God, I just, it hit me all over again while watching eps just how much I love this show and how much it feels like every episode was written for me, because it resonates with my mind in a way that very few shows do. It usually frustrates me that I can't enjoy the usual shows other people around me enjoy, sorta in the way that I'm frustrated that I can't think linearly very easily; which is to say that I figured out another way to go about it.
Hence fandom. Though even then, I kinda just drifted fandoms, mostly lurking and not sending feedback.
Until PotC. Until OUaTiM. Until Saiyuki.
(HP doesn't really count because I've never read any of the books.
Yes, I wrote fic based on the fanon alone. ::braces self for skewering::)
And it makes my head tilt because these fandoms not really similar and they span different genres and mediums. Or rather, maybe it's not because I have a Genre that I truly love. I love, really, the sort of a meta-genre, if it could be called a genre at all, of pastiche. It's a type of story within a genre that's both a tribute and a loving parody of the genre itself. (examples would be American Psycho for horror, PotC for pirate movies, Sin City for Film Noir, OUaTiM for spaghetti westerns, and Saiyuki for adventure sagas) I love love love homages that makes fun of itself, that has a sense of humor about itself, that undermines its own genre while at the same time celebrates it.
Pastiche is perhaps, in essence, the crack!fic of the genre. But let me pause here to define crack!fic as I think of it. Because crack!fic doesn't mean bad!fic to me; instead I think of it as good!fic with astonishing qualities. It's "I can't believe that just happened" and "I can't believe that worked". It's subversive and strange, strange because it shouldn't happen and subversive because it uses its own medium to comment on itself. My favorite type of crack!fic is consequently usually simultaneously meta!fic (which, come to think of it, explains RPAS), done with joy and love and insuppressable glee.
So perhaps it's not so surprising that I love SGA.
It is so much so true to its genre that it has, for lack of a better term, wiggle room. It's sorta like my liking slash because it's an exploration of relationships without the difficulties of power dynamics tied to gender, it's sorta like Republicans being able to critique Bush and being more easily believed because they're Republicans, it's sorta like in an experiment controlling the constants while swiveling only one variable.
I adore so much how SGA is a critique on sci-fi genre itself (sci-fi genre itself frequently being a critique on culture and society), while showing it so much love and empathy and fondness. It's a show that knows both it's roots and loves it and comments on it, from the Ancients in Aurora (who we are shown in that ep. is like Star Trek) to the variations of the Prime Directive (Sanctuary, End of Childhood) to the characters themselves. For instance Halling is like a physical comment on his character archetype (Wise Black/American-Indian Shaman), and Sheppard and Teyla are self-contained gender-fucks (see previous meta), and how they sometimes have a character play the part of Sceptical Audience when they do the especially cliched plotlines (like McKay in Sanctuary).

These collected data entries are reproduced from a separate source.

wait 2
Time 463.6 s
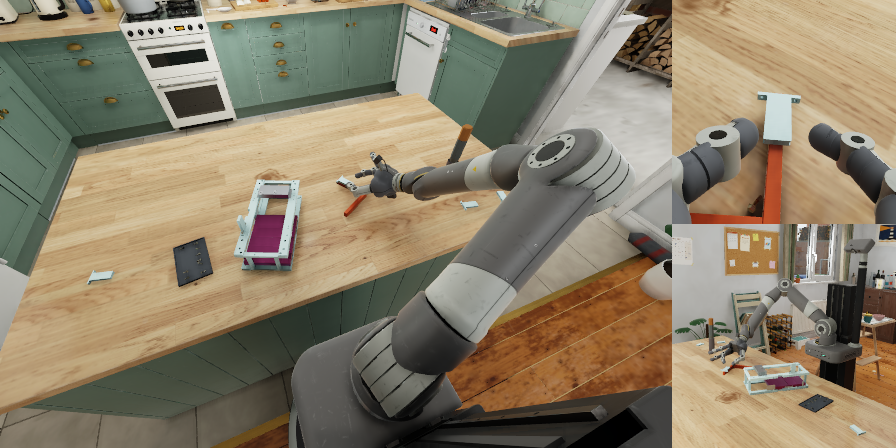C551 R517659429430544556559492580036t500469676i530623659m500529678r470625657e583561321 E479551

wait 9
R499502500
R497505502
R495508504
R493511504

Granted, I think the cliched plot-lines are part of the point. To be able to allow such play in character and themes, to be able to mess with and to critique the genre so much, a show needs some stable structure (some "draw") to allow it to connect with the audience. In SGA's case, it's the sci-fi codes and conventions that they're utterly playing with, and succeeding at playing with, and doing so with such love in a way that utterly facinates me and nevermind the cliched storylines that aren't really the point for me anyways.
Then again, it returns to how SGA so very much feels like it's made for my brain 'cause I personally don't think there's any new story under the sun. Solely-narrative-based plotlines lose me whereas SGA approaches its narrative like a monumental McGuffin and basically said, "Lets mix up characters and themes and turn every cliche inside out, and do it with some salt for the wounds and lime for McKay and DON'T FORGET THE UMBRELLA!"

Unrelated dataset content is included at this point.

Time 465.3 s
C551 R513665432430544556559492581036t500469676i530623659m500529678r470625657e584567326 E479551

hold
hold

God, I love my show. ::blissed out::
Hence fandom. Though even then, I kinda just drifted fandoms, mostly lurking and not sending feedback.
Until PotC. Until OUaTiM. Until Saiyuki.
(HP doesn't really count because I've never read any of the books.

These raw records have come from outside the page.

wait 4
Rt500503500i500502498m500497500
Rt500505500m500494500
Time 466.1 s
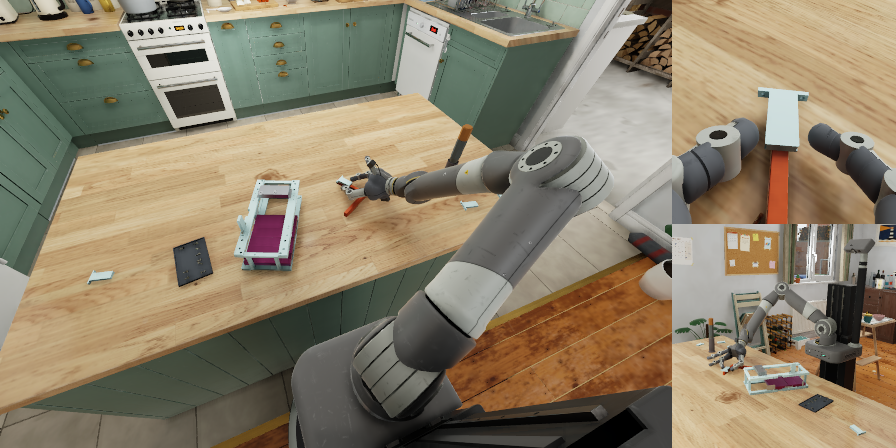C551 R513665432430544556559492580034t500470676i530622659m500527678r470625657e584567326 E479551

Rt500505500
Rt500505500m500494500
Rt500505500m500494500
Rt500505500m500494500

Yes, I wrote fic based on the fanon alone. ::braces self for skewering::)
And it makes my head tilt because these fandoms not really similar and they span different genres and mediums. Or rather, maybe it's not because I have a Genre that I truly love. I love, really, the sort of a meta-genre, if it could be called a genre at all, of pastiche. It's a type of story within a genre that's both a tribute and a loving parody of the genre itself. (examples would be American Psycho for horror, PotC for pirate movies, Sin City for Film Noir, OUaTiM for spaghetti westerns, and Saiyuki for adventure sagas) I love love love homages that makes fun of itself, that has a sense of humor about itself, that undermines its own genre while at the same time celebrates it.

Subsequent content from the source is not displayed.